While discussing the body politic Butler affirms how gender is socially constructed through performative acts, words, gestures and desires which come together to shape an identity. She elaborates how hegemonic ideologies are inscribed on the surface of the body and subtly shape the inner core which we often credit as “true identity”. Genders are created through performance and are shaped by repeated actions:

That the gendered body is performative suggests that it has no ontological status apart from the various acts which constitutes its reality. This also suggests that if that reality is fabricated as an interior essence, that very interiority is an effect and function of a decidedly public and social discourse, the public regulation of fantasy through the surface politics of the body, the gender border control that differentiates inner from outer,

and so institutes the ‘integrity’ of the subject. In other words, acts and gestures, articulated and enacted desires create the illusion of an interior and organizing gender core, an illusion discursively maintained for the purposes of the regulation of sexuality within the obligatory frame of reproductive heterosexuality. (Butler 417)

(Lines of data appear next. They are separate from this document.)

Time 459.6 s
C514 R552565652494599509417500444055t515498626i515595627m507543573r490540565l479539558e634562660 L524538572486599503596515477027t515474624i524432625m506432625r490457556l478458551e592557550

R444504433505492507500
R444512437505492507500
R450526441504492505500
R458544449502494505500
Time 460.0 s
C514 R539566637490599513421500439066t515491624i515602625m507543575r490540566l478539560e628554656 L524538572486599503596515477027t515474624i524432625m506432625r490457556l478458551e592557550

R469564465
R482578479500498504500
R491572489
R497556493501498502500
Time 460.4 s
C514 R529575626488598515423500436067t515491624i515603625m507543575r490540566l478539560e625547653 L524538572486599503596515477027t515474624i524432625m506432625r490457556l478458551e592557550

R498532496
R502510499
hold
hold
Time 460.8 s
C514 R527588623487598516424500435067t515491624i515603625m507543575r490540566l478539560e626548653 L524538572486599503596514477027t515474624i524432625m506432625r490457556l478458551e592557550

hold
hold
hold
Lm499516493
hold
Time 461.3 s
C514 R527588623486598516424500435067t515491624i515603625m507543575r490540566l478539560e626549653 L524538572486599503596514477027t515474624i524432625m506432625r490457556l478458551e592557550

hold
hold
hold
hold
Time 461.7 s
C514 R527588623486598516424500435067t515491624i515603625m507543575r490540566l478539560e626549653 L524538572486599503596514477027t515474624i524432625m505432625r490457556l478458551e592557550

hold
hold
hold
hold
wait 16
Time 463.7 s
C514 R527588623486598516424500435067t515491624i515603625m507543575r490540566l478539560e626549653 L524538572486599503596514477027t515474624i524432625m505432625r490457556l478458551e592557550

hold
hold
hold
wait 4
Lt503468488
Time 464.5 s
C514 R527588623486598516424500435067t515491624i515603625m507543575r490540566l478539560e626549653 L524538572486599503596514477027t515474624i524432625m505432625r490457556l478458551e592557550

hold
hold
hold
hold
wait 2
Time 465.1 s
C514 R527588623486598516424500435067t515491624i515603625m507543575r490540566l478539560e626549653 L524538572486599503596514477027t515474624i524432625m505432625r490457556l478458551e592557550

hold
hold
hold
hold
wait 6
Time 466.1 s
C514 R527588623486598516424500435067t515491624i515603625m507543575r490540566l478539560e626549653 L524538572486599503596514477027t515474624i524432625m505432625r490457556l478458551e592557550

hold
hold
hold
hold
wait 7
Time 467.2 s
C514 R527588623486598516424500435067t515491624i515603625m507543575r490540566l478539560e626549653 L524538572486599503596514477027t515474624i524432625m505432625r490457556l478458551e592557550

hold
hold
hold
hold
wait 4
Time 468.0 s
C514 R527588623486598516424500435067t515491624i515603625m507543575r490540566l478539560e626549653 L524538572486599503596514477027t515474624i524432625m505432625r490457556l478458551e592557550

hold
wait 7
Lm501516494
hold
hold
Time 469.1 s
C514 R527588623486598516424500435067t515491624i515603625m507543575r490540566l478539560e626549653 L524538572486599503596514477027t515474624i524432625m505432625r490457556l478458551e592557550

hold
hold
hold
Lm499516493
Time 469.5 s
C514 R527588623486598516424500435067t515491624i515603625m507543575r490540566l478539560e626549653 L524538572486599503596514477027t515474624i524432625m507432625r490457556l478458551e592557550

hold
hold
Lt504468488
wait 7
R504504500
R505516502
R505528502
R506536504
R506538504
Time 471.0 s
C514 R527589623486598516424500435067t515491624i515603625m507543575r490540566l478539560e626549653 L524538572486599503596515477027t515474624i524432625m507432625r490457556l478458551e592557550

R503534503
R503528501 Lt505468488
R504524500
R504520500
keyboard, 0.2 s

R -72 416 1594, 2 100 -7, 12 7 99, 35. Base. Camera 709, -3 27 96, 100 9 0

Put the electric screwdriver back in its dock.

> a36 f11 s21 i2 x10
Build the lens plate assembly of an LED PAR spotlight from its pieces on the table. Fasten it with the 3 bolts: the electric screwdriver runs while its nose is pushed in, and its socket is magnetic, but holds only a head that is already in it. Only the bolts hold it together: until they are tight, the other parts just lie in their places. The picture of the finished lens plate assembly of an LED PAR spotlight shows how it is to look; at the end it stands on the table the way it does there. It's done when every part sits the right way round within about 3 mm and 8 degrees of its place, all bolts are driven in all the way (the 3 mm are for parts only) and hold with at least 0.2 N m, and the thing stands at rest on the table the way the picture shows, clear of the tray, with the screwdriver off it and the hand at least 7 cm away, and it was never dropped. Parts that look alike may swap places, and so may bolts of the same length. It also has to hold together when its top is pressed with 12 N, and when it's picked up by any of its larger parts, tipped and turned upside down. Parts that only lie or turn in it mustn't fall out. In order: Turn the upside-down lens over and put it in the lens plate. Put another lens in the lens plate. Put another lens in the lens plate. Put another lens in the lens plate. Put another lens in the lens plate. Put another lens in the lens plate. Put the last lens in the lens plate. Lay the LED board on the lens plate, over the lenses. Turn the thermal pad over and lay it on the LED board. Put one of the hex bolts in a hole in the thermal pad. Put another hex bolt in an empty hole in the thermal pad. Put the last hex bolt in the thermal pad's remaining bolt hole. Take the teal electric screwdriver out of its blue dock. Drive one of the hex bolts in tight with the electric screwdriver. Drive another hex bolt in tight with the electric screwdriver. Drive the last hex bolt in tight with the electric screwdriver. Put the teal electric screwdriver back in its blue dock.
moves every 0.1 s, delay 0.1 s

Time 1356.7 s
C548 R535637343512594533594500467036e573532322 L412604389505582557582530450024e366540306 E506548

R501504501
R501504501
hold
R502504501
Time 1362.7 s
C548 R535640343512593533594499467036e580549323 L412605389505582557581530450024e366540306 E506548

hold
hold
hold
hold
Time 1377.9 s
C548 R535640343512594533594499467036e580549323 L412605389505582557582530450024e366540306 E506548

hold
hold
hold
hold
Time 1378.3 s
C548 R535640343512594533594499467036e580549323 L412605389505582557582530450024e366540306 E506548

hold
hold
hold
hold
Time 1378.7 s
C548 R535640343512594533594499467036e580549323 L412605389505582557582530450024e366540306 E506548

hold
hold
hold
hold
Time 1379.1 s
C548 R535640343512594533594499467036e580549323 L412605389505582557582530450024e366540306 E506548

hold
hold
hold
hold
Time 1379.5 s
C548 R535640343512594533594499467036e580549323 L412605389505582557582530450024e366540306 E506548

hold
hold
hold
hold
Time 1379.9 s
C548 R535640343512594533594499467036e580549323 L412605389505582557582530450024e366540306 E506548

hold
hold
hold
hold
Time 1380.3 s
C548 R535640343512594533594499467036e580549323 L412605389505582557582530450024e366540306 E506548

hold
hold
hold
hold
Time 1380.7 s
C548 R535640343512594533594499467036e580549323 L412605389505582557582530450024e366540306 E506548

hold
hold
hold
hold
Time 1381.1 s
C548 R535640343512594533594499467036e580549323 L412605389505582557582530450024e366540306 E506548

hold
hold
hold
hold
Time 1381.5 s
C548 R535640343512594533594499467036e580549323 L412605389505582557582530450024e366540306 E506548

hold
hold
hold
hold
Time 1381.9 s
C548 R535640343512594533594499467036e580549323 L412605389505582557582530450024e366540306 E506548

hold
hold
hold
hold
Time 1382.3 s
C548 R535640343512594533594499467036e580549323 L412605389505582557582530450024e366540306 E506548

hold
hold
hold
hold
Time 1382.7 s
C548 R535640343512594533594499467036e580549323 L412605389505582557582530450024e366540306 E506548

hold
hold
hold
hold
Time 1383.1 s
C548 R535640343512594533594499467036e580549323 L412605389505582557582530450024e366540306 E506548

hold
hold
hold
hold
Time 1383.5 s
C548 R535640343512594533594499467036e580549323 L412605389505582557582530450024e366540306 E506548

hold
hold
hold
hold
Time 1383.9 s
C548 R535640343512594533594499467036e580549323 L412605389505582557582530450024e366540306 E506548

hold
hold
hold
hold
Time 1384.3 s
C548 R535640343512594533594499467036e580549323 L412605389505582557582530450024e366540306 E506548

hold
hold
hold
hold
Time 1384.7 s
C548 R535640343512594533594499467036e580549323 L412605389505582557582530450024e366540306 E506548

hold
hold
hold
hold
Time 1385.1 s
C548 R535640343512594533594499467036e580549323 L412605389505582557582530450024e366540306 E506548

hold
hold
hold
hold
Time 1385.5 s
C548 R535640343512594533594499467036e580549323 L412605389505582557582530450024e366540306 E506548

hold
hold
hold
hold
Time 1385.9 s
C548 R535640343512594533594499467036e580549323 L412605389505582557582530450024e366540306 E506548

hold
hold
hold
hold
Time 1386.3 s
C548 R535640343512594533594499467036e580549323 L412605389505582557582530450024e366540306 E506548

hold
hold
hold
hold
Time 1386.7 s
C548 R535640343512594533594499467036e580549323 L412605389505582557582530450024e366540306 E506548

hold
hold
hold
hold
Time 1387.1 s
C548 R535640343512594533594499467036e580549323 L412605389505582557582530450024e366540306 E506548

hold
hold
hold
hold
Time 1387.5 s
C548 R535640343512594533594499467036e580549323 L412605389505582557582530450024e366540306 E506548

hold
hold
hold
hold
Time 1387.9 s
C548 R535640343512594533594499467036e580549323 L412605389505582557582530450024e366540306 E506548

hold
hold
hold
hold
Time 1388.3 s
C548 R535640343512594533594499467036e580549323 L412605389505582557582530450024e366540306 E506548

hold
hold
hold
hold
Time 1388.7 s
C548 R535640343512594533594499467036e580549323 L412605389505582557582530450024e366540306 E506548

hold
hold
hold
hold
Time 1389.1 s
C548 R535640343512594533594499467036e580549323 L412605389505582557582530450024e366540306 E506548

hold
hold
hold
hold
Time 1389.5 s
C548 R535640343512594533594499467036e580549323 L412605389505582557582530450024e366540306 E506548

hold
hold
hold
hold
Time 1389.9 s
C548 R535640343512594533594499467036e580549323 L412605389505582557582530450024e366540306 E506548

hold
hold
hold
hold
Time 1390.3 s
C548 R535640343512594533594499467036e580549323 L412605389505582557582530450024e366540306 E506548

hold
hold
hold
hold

I argue that Phoolan and Dopdi subvert their gender by becoming violent

“weapons”. They displace womanliness by transcending its boundaries of subjection and shame. They escape their femininity by being embodied but gender resistant female subjects. The claim is not that a woman’s body is outside the power structure of knowledge, but that there is a slippage between what is possible for them and what is required of them by a patriarchal state. (Margrit Shildrick 438). Therefore it is imperative that the experience of the “broken” body is a transgressive one where we need to rethink the boundaries of the body, and the fissures that outline sameness and alterity, the self and the other. However, these stable binaries indeed help in giving us a sense of definition about the self, safety, bodily integrity and identity.

The raped woman is a transforming/ shifting/developing identity shaped by a resistance to existing norms and through the incitement of new norms. The process is never complete as the body does not have any teleological goal. By deconstructing the regulatory processes of normalization we rethink difference in terms of diversity, and advocate a radical openness to the disruptive otherness that we call “identity”.